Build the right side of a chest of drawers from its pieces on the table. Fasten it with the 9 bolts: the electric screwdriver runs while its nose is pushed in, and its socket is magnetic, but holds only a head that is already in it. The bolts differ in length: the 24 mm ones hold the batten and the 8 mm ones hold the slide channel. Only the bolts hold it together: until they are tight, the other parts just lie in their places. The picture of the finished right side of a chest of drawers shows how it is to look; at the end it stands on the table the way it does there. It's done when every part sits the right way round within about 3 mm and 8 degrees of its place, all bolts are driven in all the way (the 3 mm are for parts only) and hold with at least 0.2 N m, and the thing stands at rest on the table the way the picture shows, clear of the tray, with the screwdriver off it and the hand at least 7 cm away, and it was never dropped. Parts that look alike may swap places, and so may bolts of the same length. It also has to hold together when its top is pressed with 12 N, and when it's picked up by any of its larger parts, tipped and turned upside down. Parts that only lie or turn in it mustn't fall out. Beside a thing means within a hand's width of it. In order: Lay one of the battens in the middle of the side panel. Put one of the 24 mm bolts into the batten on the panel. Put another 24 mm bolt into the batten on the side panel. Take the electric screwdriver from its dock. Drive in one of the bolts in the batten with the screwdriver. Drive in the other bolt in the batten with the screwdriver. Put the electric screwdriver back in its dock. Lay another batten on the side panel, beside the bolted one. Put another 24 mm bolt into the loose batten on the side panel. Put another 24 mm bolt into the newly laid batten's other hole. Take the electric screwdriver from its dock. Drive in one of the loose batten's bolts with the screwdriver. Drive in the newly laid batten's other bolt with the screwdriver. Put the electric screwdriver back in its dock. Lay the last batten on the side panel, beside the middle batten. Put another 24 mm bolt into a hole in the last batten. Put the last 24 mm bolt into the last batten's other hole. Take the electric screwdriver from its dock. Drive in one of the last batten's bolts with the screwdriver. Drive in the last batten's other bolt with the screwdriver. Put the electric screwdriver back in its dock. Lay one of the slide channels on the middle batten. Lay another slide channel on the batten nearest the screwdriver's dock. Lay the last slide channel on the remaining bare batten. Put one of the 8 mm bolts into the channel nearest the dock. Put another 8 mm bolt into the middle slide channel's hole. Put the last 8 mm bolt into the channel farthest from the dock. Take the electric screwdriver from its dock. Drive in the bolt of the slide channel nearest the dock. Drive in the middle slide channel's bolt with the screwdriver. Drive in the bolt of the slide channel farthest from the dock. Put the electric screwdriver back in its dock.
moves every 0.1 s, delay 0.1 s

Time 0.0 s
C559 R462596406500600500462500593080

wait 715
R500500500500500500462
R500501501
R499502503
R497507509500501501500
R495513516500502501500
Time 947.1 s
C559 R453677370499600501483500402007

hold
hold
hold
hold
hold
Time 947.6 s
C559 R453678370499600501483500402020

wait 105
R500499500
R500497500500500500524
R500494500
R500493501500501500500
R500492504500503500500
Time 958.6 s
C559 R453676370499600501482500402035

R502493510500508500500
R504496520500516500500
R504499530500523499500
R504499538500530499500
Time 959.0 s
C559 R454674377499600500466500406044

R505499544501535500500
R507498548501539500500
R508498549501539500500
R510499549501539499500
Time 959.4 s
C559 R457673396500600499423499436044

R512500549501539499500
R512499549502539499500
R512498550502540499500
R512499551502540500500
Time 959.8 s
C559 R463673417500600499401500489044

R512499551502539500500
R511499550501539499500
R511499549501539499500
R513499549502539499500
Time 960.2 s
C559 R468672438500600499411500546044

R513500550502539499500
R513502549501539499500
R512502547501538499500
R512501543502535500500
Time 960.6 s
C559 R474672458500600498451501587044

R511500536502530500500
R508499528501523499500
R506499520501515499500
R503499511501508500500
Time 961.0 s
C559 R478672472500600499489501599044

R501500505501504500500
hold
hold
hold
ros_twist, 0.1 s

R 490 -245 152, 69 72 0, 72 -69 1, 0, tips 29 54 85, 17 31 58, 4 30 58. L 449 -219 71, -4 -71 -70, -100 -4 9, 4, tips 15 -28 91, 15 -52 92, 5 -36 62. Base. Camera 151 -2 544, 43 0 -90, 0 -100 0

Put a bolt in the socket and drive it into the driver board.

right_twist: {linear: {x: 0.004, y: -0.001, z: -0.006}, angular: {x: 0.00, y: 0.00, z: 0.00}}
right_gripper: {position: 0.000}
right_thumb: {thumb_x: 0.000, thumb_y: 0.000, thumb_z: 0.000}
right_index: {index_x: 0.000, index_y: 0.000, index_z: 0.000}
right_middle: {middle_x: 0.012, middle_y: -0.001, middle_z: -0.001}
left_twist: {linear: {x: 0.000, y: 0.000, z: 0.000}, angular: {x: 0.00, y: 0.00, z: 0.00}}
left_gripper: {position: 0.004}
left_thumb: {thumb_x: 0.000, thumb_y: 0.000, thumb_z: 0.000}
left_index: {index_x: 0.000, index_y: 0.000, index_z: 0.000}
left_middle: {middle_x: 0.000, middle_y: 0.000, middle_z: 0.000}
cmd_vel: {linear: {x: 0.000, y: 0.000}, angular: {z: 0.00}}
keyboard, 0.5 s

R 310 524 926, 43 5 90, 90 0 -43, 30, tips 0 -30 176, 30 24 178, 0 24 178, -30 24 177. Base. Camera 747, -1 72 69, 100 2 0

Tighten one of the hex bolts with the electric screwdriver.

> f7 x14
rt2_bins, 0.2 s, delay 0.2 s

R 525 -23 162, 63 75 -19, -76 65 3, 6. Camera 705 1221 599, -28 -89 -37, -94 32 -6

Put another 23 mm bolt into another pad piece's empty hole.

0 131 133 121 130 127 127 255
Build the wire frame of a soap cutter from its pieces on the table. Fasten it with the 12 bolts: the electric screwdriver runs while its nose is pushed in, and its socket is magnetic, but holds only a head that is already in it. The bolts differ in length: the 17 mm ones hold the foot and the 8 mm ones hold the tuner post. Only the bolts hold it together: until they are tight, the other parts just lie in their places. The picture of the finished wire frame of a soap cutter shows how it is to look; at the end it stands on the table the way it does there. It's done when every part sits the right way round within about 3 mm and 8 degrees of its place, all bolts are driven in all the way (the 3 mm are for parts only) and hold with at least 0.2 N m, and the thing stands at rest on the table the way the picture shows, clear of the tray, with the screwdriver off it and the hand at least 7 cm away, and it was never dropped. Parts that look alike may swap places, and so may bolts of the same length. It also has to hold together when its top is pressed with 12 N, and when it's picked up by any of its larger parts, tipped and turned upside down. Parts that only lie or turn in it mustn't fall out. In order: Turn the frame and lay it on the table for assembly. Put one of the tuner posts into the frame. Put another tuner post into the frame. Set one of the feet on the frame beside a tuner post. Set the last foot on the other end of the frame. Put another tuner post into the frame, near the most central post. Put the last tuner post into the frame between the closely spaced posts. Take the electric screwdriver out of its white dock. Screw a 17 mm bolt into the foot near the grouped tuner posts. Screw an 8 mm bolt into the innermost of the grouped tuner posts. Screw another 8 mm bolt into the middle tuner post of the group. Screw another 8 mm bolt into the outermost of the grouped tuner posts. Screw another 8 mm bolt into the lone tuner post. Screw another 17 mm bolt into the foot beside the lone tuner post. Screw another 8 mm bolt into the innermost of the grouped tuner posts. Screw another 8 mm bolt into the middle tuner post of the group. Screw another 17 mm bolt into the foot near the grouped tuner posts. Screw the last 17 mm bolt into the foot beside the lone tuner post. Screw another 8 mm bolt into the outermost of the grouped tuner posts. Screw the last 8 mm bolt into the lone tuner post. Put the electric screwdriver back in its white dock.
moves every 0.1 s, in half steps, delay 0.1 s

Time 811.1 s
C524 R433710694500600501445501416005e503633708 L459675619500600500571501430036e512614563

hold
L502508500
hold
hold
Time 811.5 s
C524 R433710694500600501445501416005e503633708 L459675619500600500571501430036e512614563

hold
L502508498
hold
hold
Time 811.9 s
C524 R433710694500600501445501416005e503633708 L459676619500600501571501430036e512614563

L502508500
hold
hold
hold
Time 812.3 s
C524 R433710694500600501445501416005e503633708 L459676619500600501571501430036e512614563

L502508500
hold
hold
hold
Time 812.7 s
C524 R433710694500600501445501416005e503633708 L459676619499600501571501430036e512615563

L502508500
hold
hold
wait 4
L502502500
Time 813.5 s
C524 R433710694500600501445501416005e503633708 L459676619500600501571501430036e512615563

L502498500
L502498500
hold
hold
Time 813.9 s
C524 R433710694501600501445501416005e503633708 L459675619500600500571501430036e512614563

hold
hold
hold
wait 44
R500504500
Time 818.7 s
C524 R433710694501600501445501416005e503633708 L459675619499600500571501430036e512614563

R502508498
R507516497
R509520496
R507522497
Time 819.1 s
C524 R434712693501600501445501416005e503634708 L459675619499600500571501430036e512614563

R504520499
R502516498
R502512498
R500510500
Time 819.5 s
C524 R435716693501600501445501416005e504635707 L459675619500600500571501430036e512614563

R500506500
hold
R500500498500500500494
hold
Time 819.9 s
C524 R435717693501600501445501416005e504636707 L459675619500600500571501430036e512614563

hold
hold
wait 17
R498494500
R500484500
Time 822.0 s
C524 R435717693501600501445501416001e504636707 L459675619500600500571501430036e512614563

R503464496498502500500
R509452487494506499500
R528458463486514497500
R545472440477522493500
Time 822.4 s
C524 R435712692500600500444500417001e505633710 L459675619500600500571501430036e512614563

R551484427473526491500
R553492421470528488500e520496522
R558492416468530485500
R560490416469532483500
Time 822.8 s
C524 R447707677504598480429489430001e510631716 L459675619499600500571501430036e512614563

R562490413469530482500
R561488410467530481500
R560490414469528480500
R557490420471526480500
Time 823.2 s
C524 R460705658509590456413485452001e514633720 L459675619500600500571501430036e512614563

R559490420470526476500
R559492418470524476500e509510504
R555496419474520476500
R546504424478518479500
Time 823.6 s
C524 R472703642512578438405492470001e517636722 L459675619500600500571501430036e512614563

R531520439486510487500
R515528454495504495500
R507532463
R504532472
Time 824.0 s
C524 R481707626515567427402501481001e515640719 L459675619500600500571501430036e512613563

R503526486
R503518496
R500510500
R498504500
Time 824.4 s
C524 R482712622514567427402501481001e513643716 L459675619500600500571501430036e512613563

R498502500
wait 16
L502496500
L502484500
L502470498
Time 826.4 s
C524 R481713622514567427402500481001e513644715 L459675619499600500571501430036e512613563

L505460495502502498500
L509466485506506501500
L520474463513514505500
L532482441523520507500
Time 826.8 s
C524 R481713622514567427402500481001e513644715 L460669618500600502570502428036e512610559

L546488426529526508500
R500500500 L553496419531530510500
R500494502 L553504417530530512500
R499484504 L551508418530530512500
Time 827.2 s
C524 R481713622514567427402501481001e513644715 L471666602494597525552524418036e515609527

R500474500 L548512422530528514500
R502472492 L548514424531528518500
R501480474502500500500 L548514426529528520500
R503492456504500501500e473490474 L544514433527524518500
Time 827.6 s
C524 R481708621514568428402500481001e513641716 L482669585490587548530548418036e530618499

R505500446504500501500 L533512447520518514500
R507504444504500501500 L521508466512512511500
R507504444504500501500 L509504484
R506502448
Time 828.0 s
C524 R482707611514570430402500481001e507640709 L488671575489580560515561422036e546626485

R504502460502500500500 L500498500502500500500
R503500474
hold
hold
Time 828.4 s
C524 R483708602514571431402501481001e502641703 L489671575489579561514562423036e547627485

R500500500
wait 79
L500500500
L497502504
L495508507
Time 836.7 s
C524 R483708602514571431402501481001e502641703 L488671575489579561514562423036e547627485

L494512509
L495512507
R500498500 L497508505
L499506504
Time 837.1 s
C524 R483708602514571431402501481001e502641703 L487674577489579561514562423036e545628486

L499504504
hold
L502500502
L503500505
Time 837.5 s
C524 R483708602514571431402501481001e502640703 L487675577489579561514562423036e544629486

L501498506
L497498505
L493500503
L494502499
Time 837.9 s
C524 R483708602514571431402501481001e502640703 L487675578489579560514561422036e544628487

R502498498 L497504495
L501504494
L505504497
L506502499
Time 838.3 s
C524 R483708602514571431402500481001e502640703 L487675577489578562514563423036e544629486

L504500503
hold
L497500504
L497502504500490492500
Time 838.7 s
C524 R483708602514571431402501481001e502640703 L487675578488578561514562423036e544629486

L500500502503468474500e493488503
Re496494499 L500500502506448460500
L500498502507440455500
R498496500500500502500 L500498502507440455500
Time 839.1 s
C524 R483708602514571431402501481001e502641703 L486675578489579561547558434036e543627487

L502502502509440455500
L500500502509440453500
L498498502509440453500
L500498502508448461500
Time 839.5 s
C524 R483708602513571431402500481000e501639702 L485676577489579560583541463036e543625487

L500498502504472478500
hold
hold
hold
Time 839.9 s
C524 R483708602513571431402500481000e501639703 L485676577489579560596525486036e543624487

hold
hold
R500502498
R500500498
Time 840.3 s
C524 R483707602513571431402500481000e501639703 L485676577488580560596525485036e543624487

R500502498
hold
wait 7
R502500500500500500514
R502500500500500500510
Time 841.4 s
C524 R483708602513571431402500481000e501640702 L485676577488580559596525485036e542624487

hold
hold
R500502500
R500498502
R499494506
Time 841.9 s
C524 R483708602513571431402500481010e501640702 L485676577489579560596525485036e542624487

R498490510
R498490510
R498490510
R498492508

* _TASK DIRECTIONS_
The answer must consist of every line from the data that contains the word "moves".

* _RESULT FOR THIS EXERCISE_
moves every 0.1 s, delay 0.1 s
moves every 0.1 s, in half steps, delay 0.1 s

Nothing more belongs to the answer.